I have rejoiced profoundly to read the Discourse by the Holy Father on the question of the new Ordo Missae, and especially the doctrinal precisions contained in his discourses at the public Audiences of November 19 and 26 (Note: * "PAOLO VI - UDIENZA GENERALE - Mercoledì, 19 novembre 1969" (1969)
- "PAOLO VI - UDIENZA GENERALE - Mercoledì, 26 novembre 1969" (1969); EWTN English translation) after which I believe, no one can any longer be genuinely scandalized. As for the rest, a prudent and intelligent catechesis must be undertaken to solve some legitimate perplexities which the text is capable of arousing. In this sense I wish your "Doctrinal Note" [on the Pauline Rite Mass] and the activity of the Militia Sanctae Mariae wide diffusion and success.

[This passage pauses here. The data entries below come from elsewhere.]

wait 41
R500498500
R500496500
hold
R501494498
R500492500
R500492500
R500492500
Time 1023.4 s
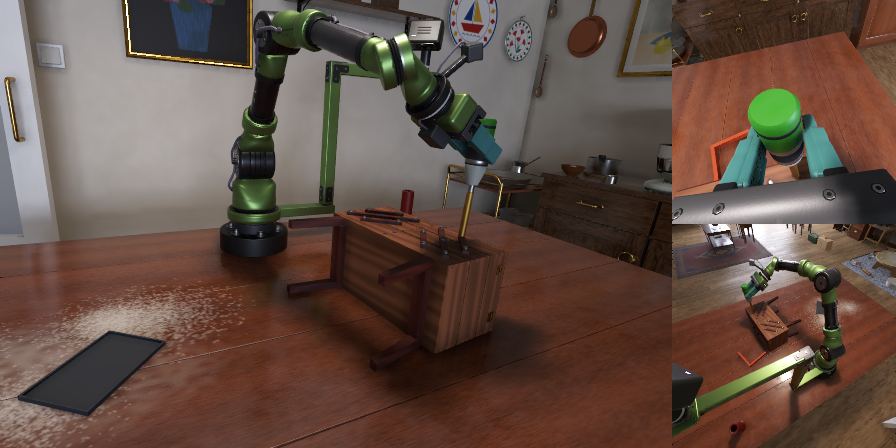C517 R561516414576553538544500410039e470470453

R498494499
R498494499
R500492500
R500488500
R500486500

The letter also expressed regret on the part of the cardinal that his letter of 25 September 1969 had been published:

I regret only that my name has been misused in a way I did not wish, by publishing a letter that I wrote to the Holy Father without authorizing anyone to publish it.

Jean Madiran, a traditionalist Catholic who was the founder-director of the review Itinéraires, which was condemned by the French episcopate in 1966, made an unsubstantiated claim that Itinéraires had received the cardinal's authorization to publish his letter to the Pope and suggested that Ottaviani had signed the letter to Dom Gerard-Marie Lafond without knowing its contents, since Ottaviani was blind. This letter to Dom Lafond praised and approved a previous statement that Lafond published, Note Doctrinale sur le nouvel Ordo Missae, a Note which had claimed that the Cardinal Ottaviani himself had authored the parts of the new Missal which the Ottaviani Intervention criticized. Jean Madiran claimed that this letter was fraudulently presented to the elderly cardinal for his signature by Ottavinai's secretary, Monsignor (and future Cardinal) Gilberto Agustoni, and that Agustoni resigned shortly afterwards. This allegation remains unproven, and Madiran himself was not an eyewitness of the alleged deception.